Le mot traîne encore ses guêtres dans l’espace public et dans les cercles de décision, mais il n’est jamais questionné en profondeur. Il sert juste de viatique pour des acteurs déclassés d’une société féodale qui s’écroule sur elle-même, alors qu’il pourrait bien être le début d’une renaissance possible pour des habitants en quête de leur humanité perdue ou écrasée. Le principe du shungu exige que l’on tende la main, y compris à l’étranger, qui ramène aux origines premières. Le shungu oblige à repenser le fonctionnement d’une société de la naissance à la mort. Bien qu’il soit inscrit dans des pratiques que le Comorien a cessé de nourrir, tout au long de son histoire, le shungu incarne l’idéal d’une puissante poétique, qui a permis au pays de tenir debout, voire de ne pas renoncer à sa dignité.

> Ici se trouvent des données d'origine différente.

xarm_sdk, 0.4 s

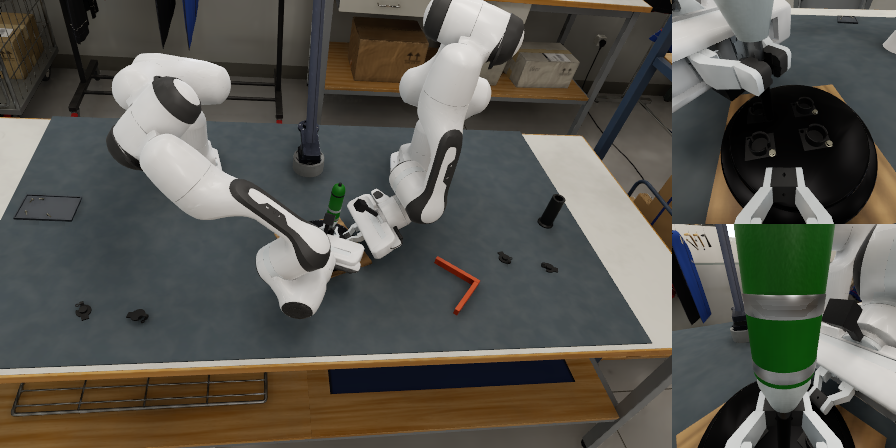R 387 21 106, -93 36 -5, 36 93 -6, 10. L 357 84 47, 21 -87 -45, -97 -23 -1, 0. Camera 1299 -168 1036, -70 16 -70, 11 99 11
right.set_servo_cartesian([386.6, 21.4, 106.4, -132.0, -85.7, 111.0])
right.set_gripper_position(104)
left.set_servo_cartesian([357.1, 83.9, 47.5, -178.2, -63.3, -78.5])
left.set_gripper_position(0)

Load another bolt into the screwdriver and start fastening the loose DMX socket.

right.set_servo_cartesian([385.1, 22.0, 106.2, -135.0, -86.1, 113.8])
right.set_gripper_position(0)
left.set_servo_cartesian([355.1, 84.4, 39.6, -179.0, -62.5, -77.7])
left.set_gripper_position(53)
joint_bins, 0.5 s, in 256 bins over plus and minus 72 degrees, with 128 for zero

Il n’en reste pas moins qu’il faut lui trouver un prolongement dans le temps, à ce concept. Un prolongement, qui ne soit pas taillé dans les seules apparences, et qui suppose que chaque individu, naissant et grandissant sur ces terres, saura toujours retrouver le sens de ce geste premier : l’enfouissement de son cordon ombilical sous cette terre sienne, pour l’arrimer à jamais en ces îles, à la naissance. Un principe qui matche avec ce verset coranique que chaque comorien est amené à inscrire sur un mur familial, au moment de cheminer vers l’ailleurs : « Celui qui t’a prescrit le Coran te ramènera certainement là où tu (souhaites) retourner »[5]. Un verset arraché à l’oreille d’un sage soufi, qui hante le commun des enfants de cet archipel, à l’heure où l’appel du large résonne à leurs oreilles, rudoyées par la crise et écrasées par la haine de soi…

Soeuf Elbadawi


Image à la Une de l’article : une geste de shungu sha shiMwali sur le pangahari à Fumboni.

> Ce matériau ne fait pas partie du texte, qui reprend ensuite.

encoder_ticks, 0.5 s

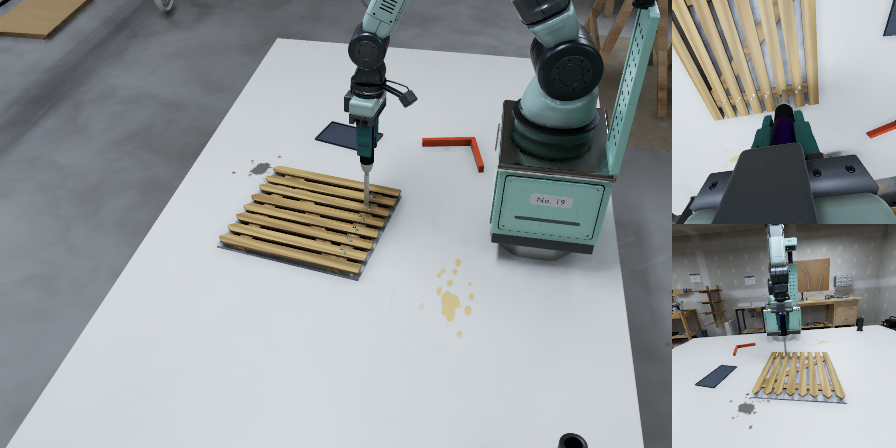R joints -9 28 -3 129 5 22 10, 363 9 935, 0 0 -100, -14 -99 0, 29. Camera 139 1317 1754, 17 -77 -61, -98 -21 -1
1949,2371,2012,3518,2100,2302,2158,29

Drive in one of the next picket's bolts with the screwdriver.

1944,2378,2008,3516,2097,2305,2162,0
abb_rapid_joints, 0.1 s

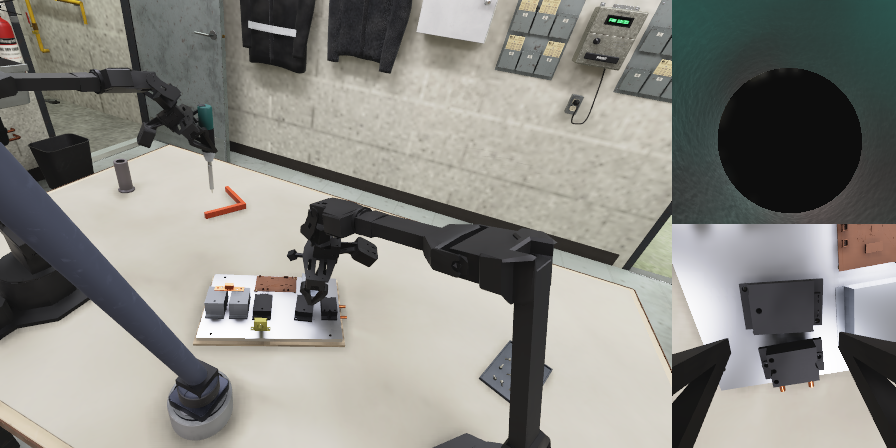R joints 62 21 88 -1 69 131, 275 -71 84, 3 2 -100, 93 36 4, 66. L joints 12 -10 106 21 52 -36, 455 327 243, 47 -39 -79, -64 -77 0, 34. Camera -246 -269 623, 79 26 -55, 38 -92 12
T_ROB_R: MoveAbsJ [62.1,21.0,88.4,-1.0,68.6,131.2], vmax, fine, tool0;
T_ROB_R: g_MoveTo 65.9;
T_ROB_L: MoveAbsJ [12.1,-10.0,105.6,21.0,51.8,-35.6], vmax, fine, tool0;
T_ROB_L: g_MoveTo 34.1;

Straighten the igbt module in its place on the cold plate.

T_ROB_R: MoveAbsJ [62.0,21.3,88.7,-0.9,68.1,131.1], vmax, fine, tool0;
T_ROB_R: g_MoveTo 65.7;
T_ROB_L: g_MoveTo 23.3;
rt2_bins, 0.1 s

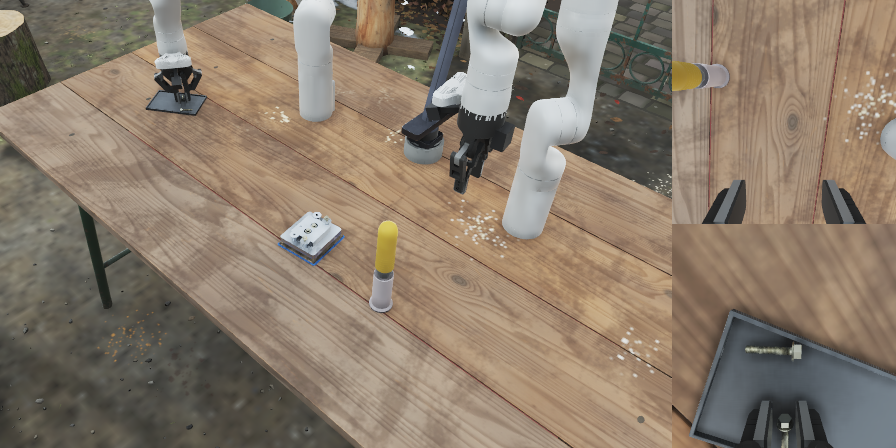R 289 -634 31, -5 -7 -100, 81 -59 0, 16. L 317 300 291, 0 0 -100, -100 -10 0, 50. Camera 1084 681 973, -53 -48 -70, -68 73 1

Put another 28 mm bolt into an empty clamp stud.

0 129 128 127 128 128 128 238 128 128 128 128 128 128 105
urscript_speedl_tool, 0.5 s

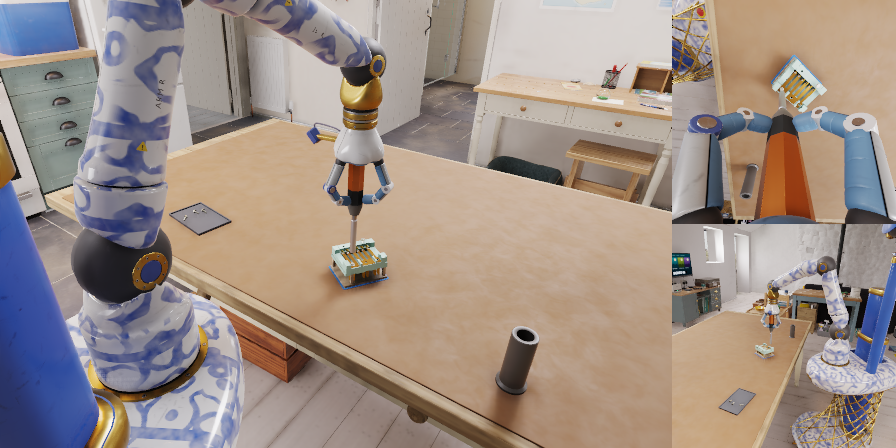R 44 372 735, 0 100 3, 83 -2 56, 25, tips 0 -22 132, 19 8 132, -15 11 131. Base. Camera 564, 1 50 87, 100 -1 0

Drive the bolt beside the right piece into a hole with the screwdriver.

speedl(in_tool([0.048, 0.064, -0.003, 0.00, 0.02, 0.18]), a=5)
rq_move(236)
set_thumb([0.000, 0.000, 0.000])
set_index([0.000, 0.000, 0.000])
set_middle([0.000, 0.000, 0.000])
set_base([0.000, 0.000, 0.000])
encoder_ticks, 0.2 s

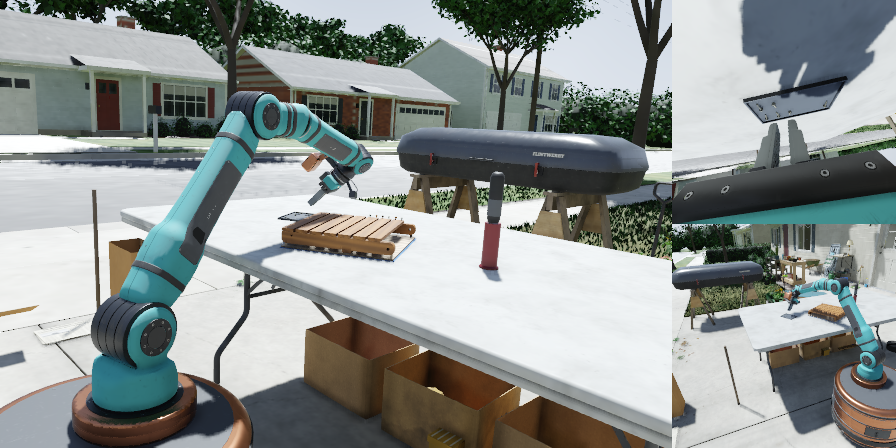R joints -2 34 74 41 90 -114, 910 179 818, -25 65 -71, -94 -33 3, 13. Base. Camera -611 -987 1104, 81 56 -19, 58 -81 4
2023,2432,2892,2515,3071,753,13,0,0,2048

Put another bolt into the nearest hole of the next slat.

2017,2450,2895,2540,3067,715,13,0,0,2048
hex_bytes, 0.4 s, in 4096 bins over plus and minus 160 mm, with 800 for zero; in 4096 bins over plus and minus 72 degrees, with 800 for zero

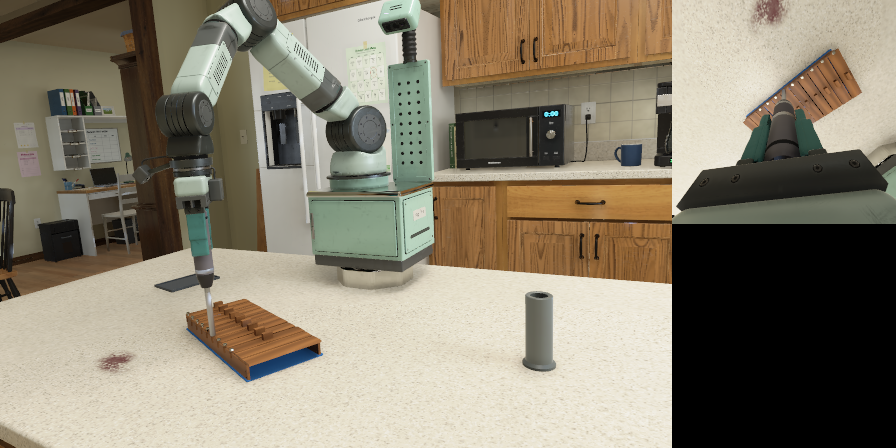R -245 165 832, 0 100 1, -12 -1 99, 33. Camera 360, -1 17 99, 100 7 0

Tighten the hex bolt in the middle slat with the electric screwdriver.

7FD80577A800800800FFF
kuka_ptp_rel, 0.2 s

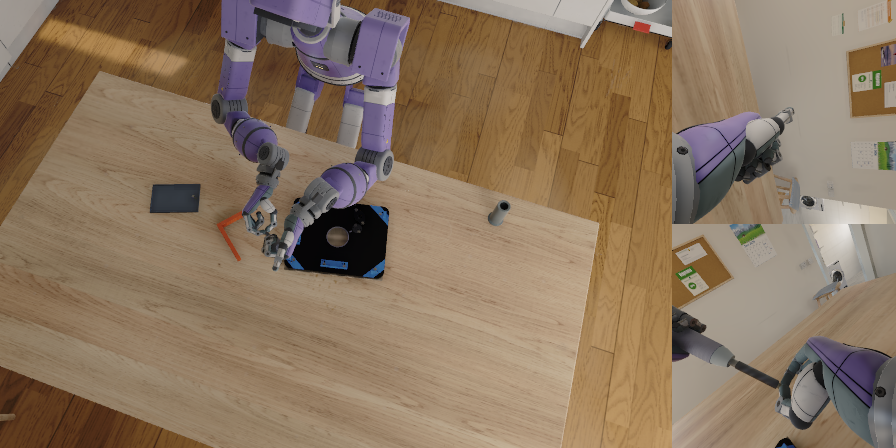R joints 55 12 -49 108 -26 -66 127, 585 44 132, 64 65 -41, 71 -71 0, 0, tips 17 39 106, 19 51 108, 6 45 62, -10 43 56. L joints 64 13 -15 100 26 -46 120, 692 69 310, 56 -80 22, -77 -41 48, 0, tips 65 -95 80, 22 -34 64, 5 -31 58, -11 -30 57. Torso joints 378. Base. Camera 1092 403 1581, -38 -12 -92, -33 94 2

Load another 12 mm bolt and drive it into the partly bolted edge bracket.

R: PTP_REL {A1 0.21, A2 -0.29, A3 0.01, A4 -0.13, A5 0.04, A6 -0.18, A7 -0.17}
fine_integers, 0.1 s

[1] Litt. « La viande du shungu n’a pas à être mangé par l’enfance du palais ». Manière de dire que le pouvoir vertical de l’autorité sultanesque et son mépris n’entrent dans le « cercle vertueux » du shungu, au sein duquel la viande – richesse – est synonyme de partage pour tous.

[2] Dans le shungu, il est d’ailleurs une position que l’on acquière, par l’entremise du « ndola nkuu », que d’aucuns traduisent par « grand-mariage » et qui vous assure une place parmi ceux qui mènent la communauté. Celui qui parvient à cette position est appelée « mdru mdzima » – homme accompli – à Ngazidja. On considère que tant qu’il n’atteint cette position, l’individu ne peut prendre une aussi grande responsabilité que celle de légiférer au nom de tous. Selon l’historien et anthropologue Damir Ben Ali, l’humanité dans cette société se mérite au nom d’actes accomplis en faveur de la communauté. A la naissance, il est une créature de Dieu, comme les autres. A l’arrivée, il lui est possible de devenir homme, pleinement. De rejoindre cette humanité reconstituée, après laquelle court chaque habitant de cet espace.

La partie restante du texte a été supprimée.